Как и должно быть в любой опере, главные герои репрезентируются ариями. И в «Жизни за царя» все четверо членов сусанинской семьи имеют сольные номера

107

(хотя слово «номер» здесь неточно: глинкинская опера размывает номерную структуру; отдельные арии, ансамбли, хоры переходят друг в друга без пауз, сплошным потоком, так что слушателям почти негде поаплодировать солисту). При этом Антонида, Собинин и Ваня поют в личном тоне романса, приподнятого «итальян­ской» вокальной виртуозностью (Глинка в путешествиях по Европе начала 30-х годов серьезно изучал итальянскую традицию). В партии Антониды (в сцене после ухода Сусанина с польским отрядом) слышат­ся даже отголоски алябьевски-варламовски-гурилевского романса («Не о том скорблю, подруженьки...»). Романсовая интонация «младших» героев как бы даст им право чувства хоть и коллективного, но контрастного народному ликованию эпилога: скорби на фоне всеобще­го празднества. Один Сусанин, - на то он и ИСус, не знает романсовой интонации. Все его сольные фрагменты, включая вершинную сцену в лесу, перед рассветом, несущим ему гибель, выдержаны в мелодичес­ком строе, тщательно «обходящем» слишком личное - романс. Протяж­ная крестьянская песня, возвышенная декламационность, символичес­кие мелодические эмблемы - вот интонационные источники партии главного героя. Костромской крестьянин (как и не поющий в опере царь) воплощает соборное единство Руси.
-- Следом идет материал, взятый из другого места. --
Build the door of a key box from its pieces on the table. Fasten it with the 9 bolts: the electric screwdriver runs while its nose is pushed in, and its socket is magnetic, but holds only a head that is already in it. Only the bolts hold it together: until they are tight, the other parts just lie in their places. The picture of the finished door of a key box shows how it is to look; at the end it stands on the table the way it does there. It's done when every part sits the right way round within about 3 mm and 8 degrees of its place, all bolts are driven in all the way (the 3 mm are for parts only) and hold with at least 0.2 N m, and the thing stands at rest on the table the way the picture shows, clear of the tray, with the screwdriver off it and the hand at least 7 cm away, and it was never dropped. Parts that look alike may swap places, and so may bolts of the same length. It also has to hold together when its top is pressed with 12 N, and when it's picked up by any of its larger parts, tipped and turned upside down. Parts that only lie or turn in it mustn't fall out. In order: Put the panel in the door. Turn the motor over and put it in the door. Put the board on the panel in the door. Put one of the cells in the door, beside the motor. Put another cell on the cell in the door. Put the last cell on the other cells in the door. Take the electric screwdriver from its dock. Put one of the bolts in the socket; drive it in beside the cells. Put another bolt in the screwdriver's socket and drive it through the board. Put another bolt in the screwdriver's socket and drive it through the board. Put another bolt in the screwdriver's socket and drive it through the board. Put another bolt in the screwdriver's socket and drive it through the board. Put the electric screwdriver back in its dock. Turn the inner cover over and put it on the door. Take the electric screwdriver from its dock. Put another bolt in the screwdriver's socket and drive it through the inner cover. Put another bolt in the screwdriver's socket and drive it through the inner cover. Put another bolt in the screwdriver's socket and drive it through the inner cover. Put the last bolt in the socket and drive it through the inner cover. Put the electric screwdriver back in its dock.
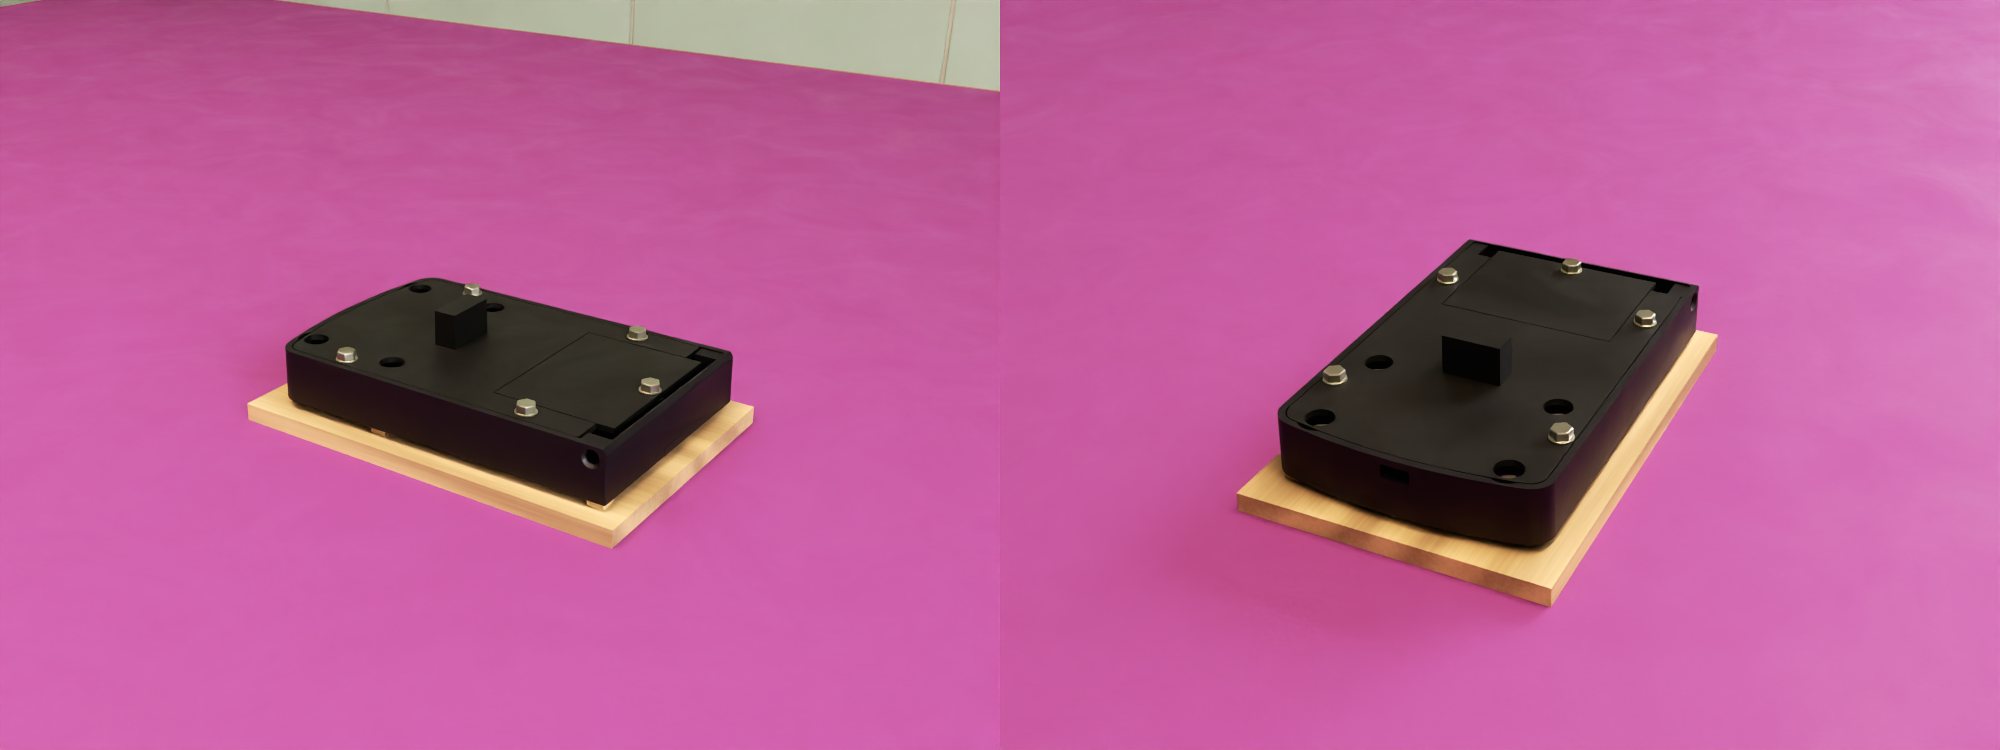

В поставленной через шесть лет после премьеры «Жизни за царя» «пушкинской» опере Глинки - «Руслане и Людмиле» арий и ансамблей больше, чем хоровых страниц; хотя и тут есть отложенная свадьба, и тут- почти не поющий государь, и тут - народный герой, вступающий в схватку с неправедной силой. Но эпос «Руслана и Людмилы» сказочный. А всякая сказка соотносится с сакральным мифом как его снижение, травестия7. В ключевых моментах музыкальной драматургии «Руслан» - травестия «Жизни за царя». Вот почему Руслан демонстрирует героизм не в заснеженном лесу в виду дремлющих врагов, а на ровном поле перед бутафорской гигантской головой; вот почему противник Руслана Фарлаф изъясняется комической скороговоркой (имеется в виду знаме­нитая каватина Фарлафа «Близится час торжества моего» - попробуйте хотя бы не спеть, а проговорить это в быстром темпе); вот почему в стане Черномора танцуют не мазурку и полонез, а шагают под условно-варварский марш, напоминающий не то моцартовских янычар, не то скоморошьих кукольных турок. И вот почему опера в целом - не сквозная симфоническая драма, а блестящий, разнообразный, изобре­тательный «концерт в костюмах», с массой сценических эффектов, с танцующими гаремами и сражающимися чародеями. И с изумительно ясной, пластичной,

108

уравновешенно-стройной, абсолютно автономной, никак идейно не ангажированной музыкой. ...«Форма - это красота» - сказано как будто применительно к «Руслану и Людмиле». Но тогда знаменитый «формалистический» афоризм первого русского классика следует понимать как травестию другого его афоризма, «содержатель­ного»: «Музыку создает народ...», - афоризма, будто предназначенно­го для объяснения замысла «Жизни за царя».

Травестия всегда заостряет, поскольку пародирует. Исторически реальное в «Жизни за царя» противопоставление «своего» (правос­лавно-народно-государственного) «чужому» (иноверскому, агрес­сивному, связанному со смутой), русского - польскому, монумен­тально-хорового - суетно-балетному, в «Руслане и Людмиле» превра­щается в мифологизированное и потому универсальное сопоставле­ние «Руси» и «Тридевятого царства» - не то Кавказа (в садах Черномора танцуют лезгинку), не то Востока вообще (в опере звучат еще персидский хор, арабский и турецкий танцы), не то (или также) балтийского Запада (в галерее волшебников «Руслана и Людмилы» состоит еще и добрый Финн, покровительствующий русскому богаты­рю8).

Отработанное Глинкой сопоставление «своего-чужого» создало одну из констант русской музыки: интерес к музыкальному «иноязычию». «Польское» в «Жизни за царя» блестяще, прекрасно и враждебно. «Черноморское» и вообще «волшебное» в «Руслане и Людмиле» тоже отчасти враждебно, но понарошку, по-сказочному, что позволяет сполна наслаждаться его своеобычностью, проникаться «чужим» как «своим».

В «Руслане» выходит на первый план, хотя и в наивно-игривой подаче, тема Руси как геополитического (или, лучше, - «геодуховного») посредника между Востоком и Западом. На первом плане эта идея находится также в симфоническом наследии Глинки.